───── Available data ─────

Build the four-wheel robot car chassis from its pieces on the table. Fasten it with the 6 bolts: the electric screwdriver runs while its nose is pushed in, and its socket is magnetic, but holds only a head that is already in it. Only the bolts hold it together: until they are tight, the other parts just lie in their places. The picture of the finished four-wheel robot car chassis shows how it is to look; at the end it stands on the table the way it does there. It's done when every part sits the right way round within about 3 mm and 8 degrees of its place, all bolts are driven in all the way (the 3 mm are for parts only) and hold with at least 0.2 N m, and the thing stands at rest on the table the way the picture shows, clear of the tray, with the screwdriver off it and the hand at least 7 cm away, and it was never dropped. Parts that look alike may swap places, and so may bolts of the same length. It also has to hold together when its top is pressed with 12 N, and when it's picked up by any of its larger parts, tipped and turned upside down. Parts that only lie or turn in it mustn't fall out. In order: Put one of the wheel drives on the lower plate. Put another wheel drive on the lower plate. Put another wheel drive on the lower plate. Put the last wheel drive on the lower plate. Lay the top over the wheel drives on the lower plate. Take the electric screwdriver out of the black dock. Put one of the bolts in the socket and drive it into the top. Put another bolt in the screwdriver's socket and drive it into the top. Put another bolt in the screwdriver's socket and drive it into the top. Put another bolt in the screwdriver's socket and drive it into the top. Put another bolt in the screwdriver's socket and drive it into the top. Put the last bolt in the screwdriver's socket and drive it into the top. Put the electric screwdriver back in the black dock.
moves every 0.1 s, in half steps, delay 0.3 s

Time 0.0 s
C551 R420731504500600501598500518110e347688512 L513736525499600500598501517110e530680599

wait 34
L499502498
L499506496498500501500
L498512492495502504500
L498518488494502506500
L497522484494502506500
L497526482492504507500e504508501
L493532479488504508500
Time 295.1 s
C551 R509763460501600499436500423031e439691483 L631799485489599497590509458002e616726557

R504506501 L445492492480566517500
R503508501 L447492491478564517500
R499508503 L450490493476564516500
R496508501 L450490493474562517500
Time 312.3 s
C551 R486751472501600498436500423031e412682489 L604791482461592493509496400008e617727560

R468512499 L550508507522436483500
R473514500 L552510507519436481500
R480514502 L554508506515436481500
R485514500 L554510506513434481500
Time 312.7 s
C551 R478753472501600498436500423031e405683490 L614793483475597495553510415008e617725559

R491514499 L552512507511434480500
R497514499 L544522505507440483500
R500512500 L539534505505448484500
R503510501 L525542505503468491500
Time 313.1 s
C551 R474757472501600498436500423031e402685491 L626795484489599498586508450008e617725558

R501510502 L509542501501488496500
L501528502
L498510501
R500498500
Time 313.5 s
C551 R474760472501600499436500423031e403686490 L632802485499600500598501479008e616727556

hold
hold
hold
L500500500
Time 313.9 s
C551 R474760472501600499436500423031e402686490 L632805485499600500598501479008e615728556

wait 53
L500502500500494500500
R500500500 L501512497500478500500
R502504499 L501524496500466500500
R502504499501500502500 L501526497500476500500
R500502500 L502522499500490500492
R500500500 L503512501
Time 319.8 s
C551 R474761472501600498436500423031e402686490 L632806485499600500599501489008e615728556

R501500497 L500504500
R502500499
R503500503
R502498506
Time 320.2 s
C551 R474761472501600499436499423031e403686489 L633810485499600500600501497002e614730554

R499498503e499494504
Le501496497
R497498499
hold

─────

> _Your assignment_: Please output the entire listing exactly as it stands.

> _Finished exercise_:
Build the four-wheel robot car chassis from its pieces on the table. Fasten it with the 6 bolts: the electric screwdriver runs while its nose is pushed in, and its socket is magnetic, but holds only a head that is already in it. Only the bolts hold it together: until they are tight, the other parts just lie in their places. The picture of the finished four-wheel robot car chassis shows how it is to look; at the end it stands on the table the way it does there. It's done when every part sits the right way round within about 3 mm and 8 degrees of its place, all bolts are driven in all the way (the 3 mm are for parts only) and hold with at least 0.2 N m, and the thing stands at rest on the table the way the picture shows, clear of the tray, with the screwdriver off it and the hand at least 7 cm away, and it was never dropped. Parts that look alike may swap places, and so may bolts of the same length. It also has to hold together when its top is pressed with 12 N, and when it's picked up by any of its larger parts, tipped and turned upside down. Parts that only lie or turn in it mustn't fall out. In order: Put one of the wheel drives on the lower plate. Put another wheel drive on the lower plate. Put another wheel drive on the lower plate. Put the last wheel drive on the lower plate. Lay the top over the wheel drives on the lower plate. Take the electric screwdriver out of the black dock. Put one of the bolts in the socket and drive it into the top. Put another bolt in the screwdriver's socket and drive it into the top. Put another bolt in the screwdriver's socket and drive it into the top. Put another bolt in the screwdriver's socket and drive it into the top. Put another bolt in the screwdriver's socket and drive it into the top. Put the last bolt in the screwdriver's socket and drive it into the top. Put the electric screwdriver back in the black dock.
moves every 0.1 s, in half steps, delay 0.3 s

Time 0.0 s
C551 R420731504500600501598500518110e347688512 L513736525499600500598501517110e530680599

wait 34
L499502498
L499506496498500501500
L498512492495502504500
L498518488494502506500
L497522484494502506500
L497526482492504507500e504508501
L493532479488504508500
Time 295.1 s
C551 R509763460501600499436500423031e439691483 L631799485489599497590509458002e616726557

R504506501 L445492492480566517500
R503508501 L447492491478564517500
R499508503 L450490493476564516500
R496508501 L450490493474562517500
Time 312.3 s
C551 R486751472501600498436500423031e412682489 L604791482461592493509496400008e617727560

R468512499 L550508507522436483500
R473514500 L552510507519436481500
R480514502 L554508506515436481500
R485514500 L554510506513434481500
Time 312.7 s
C551 R478753472501600498436500423031e405683490 L614793483475597495553510415008e617725559

R491514499 L552512507511434480500
R497514499 L544522505507440483500
R500512500 L539534505505448484500
R503510501 L525542505503468491500
Time 313.1 s
C551 R474757472501600498436500423031e402685491 L626795484489599498586508450008e617725558

R501510502 L509542501501488496500
L501528502
L498510501
R500498500
Time 313.5 s
C551 R474760472501600499436500423031e403686490 L632802485499600500598501479008e616727556

hold
hold
hold
L500500500
Time 313.9 s
C551 R474760472501600499436500423031e402686490 L632805485499600500598501479008e615728556

wait 53
L500502500500494500500
R500500500 L501512497500478500500
R502504499 L501524496500466500500
R502504499501500502500 L501526497500476500500
R500502500 L502522499500490500492
R500500500 L503512501
Time 319.8 s
C551 R474761472501600498436500423031e402686490 L632806485499600500599501489008e615728556

R501500497 L500504500
R502500499
R503500503
R502498506
Time 320.2 s
C551 R474761472501600499436499423031e403686489 L633810485499600500600501497002e614730554

R499498503e499494504
Le501496497
R497498499
hold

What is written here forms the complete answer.